Example: Fetch user public events using curl

bash
curl -H "Authorization: token YOUR_GITHUB_TOKEN" "https://api.github.com/users/yourusername/events"

This returns a JSON array of recent public events such as PushEvent, PullRequestEvent, IssueCommentEvent, etc.

You can paginate through these results with the ?page=2 and so on, to retrieve more events.


2. Using GitHub Archive Project

GitHub Archive (https://www.githubarchive.org/) records and archives public GitHub activity data continuously, providing datasets you can query via BigQuery or download.

  • Useful for large scale or historical analysis.

  • You can extract activity logs over long periods, but it covers public activity only.


3. Exporting Specific Logs Manually

  • Commits: Clone the repository and use git log to export commits locally.

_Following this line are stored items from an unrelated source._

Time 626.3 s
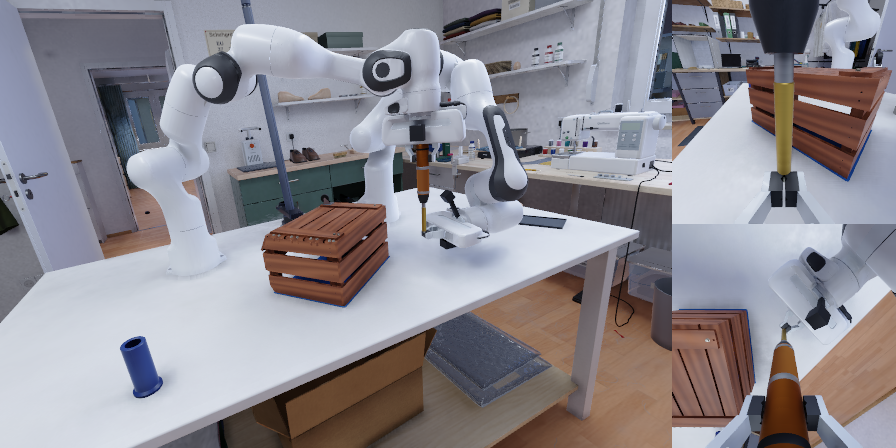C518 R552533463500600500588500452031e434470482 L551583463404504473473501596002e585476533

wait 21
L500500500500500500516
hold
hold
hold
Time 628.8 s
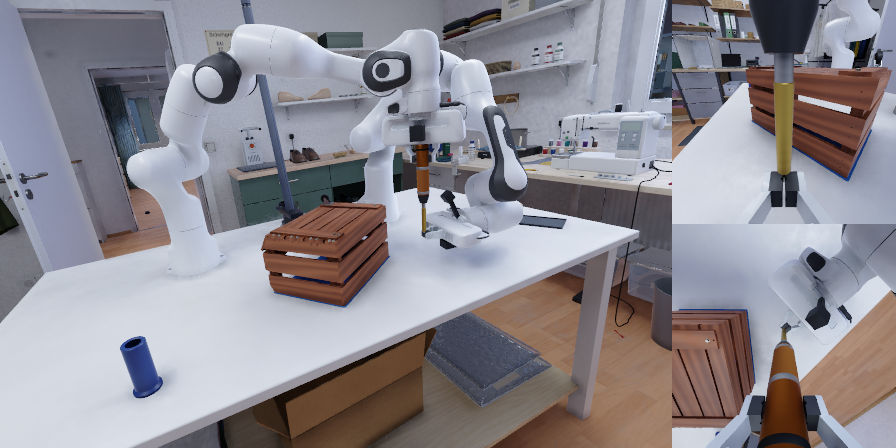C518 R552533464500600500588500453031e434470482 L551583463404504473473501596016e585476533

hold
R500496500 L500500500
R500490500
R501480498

  • Pull Requests & Issues: Use GitHub API or tools like gh CLI to export PRs and issues data.

Example using gh CLI:

bash
gh pr list --repo owner/repo --limit 100 --json number,title,author,createdAt,state > prs.json

4. Automating Activity Log Archival

Set up a script to regularly fetch and save activity logs via API calls.

Sample Python script to fetch user events:

python
import requests import json token = 'YOUR_GITHUB_TOKEN' username = 'yourusername' headers = {'Authorization': f'token {token}'} events = [] page = 1 while True: url = f'https://api.github.com/users/{username}/events?page={page}&per_page=100' response = requests.get(url, headers=headers) data = response.json() if not data: break events.extend(data) page += 1 with open('github_activity.json', 'w') as f: json.dump(events, f, indent=2)

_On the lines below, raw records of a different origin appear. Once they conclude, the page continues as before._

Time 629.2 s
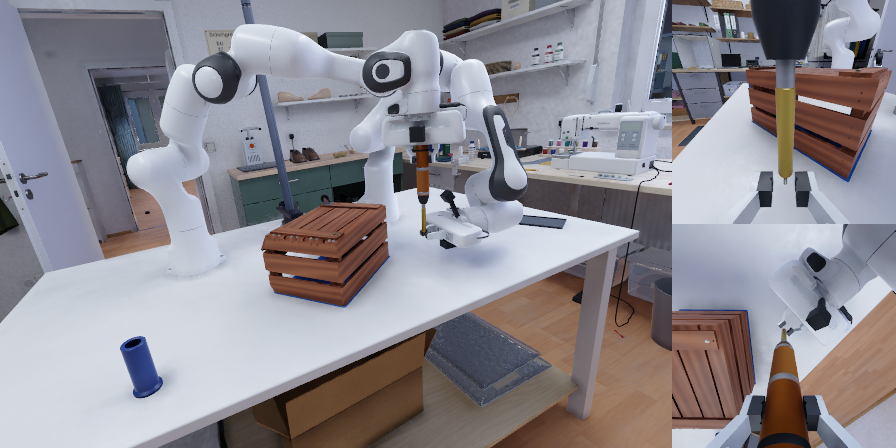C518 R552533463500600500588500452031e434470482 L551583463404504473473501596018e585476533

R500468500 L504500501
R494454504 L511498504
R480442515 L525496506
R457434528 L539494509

Run this script periodically (e.g., daily, weekly) using a scheduler like cron.


5. Using Third-party Tools

  • GHTorrent: A project that continuously collects data from GitHub and offers it for research.

  • GitHub Archive Extractor tools: Various open-source tools to download and parse GitHub activity.


6. Considerations

  • Rate Limits: GitHub API has rate limits (usually 5000 requests per hour with authentication).

  • Private Repositories: API endpoints may not expose private activity depending on permissions.

  • Data Size: Activity logs can get large; consider compressing or filtering by date/event type.


Archiving your GitHub activity logs enables better record-keeping and analysis of your development history. By leveraging the GitHub API, third-party datasets, or manual export tools, you can create an automated and comprehensive archive tailored to your needs.